4
votes

I've been following Seitz's black hat python book and he gives an example of capturing network traffic using the scapy library.

import logging
logging.getLogger("scapy.runtime").setLevel(logging.ERROR)
from scapy.all import *

def packet_callback(packet):
    print packet.show()

sniff(filter="",iface="any",prn=packet_callback, count = 1)

I run the above function as follows: sudo python sniffer.py and open google chrome to a page. No packets get captured. I do a ping request to a domain and nothing gets captured. I was expecting the print packet.show() line to print the first packet being sent.

All of this is being run on a Macbook Pro on a wireless internet connection.

Can someone help me troubleshoot?

2

2 Answers

3
votes

if you want scapy to sniff on all interfaces, just remove the iface = "any" parameter. Since "any" is not an interface therefore scapy cannot sniff.

Also remove the filter parameter since it is not applying any filter.

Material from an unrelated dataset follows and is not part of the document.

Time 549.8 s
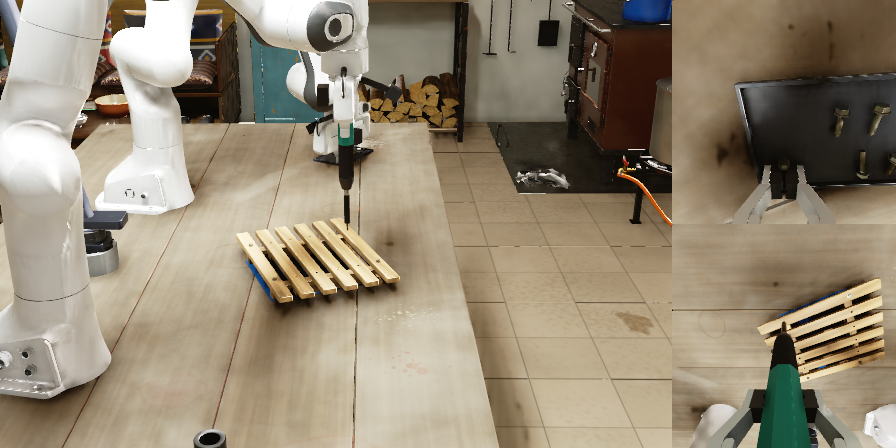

The correct command would like like this.

sniff(prn=packet_callback, count = 1)
1
votes

iface argument expects exact name of the interface. Most likely you do not have an interface named ANY. You can omit the argument, which is most likely what you have to do in this case, or use actual interface name (such as "eth0").

I actually get an exception "No such device", when I try your code. Is this the actual code you run?